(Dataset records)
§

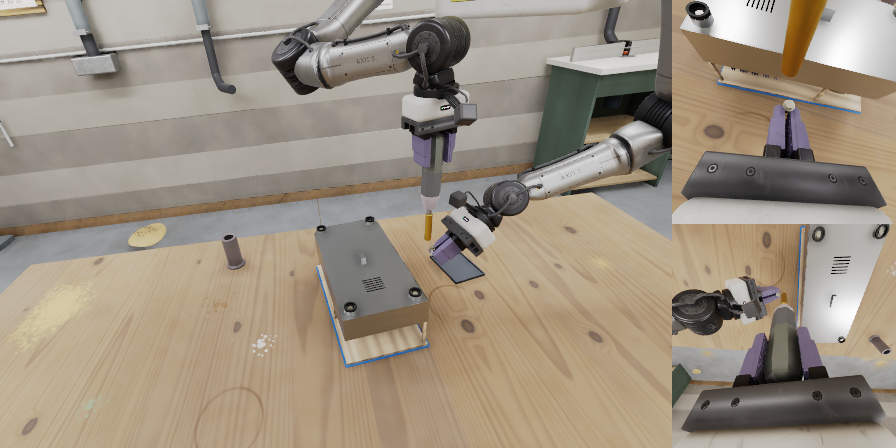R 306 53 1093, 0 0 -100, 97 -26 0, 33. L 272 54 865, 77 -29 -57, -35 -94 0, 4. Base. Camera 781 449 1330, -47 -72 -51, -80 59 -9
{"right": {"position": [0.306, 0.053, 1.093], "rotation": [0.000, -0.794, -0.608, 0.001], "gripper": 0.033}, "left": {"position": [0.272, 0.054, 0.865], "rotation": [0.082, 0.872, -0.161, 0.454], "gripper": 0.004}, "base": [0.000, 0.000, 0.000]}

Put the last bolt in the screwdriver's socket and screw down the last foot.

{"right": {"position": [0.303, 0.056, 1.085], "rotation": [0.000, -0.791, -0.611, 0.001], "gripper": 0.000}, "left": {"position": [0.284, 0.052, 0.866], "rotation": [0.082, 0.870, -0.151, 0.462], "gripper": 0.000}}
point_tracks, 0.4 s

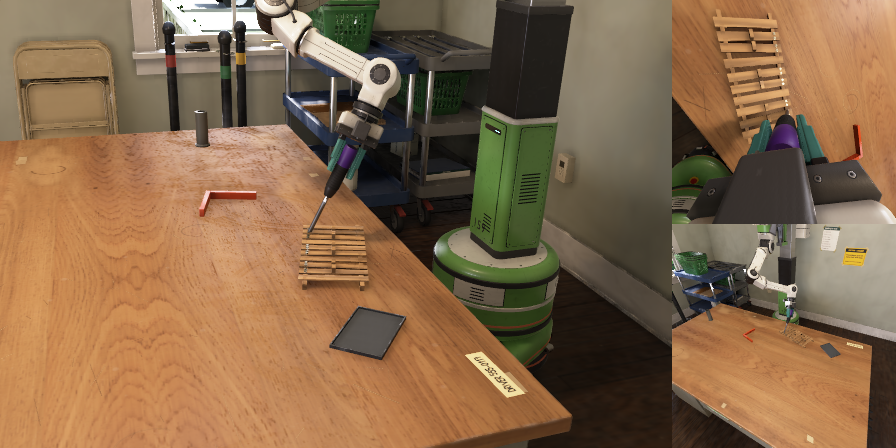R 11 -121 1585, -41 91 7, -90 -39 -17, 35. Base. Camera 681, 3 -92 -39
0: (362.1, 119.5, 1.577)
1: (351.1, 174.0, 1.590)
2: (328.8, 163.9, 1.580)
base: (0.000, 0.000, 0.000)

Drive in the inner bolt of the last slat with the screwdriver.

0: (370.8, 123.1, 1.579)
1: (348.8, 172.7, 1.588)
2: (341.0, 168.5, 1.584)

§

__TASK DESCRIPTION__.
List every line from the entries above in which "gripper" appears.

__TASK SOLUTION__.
{"right": {"position": [0.306, 0.053, 1.093], "rotation": [0.000, -0.794, -0.608, 0.001], "gripper": 0.033}, "left": {"position": [0.272, 0.054, 0.865], "rotation": [0.082, 0.872, -0.161, 0.454], "gripper": 0.004}, "base": [0.000, 0.000, 0.000]}
{"right": {"position": [0.303, 0.056, 1.085], "rotation": [0.000, -0.791, -0.611, 0.001], "gripper": 0.000}, "left": {"position": [0.284, 0.052, 0.866], "rotation": [0.082, 0.870, -0.151, 0.462], "gripper": 0.000}}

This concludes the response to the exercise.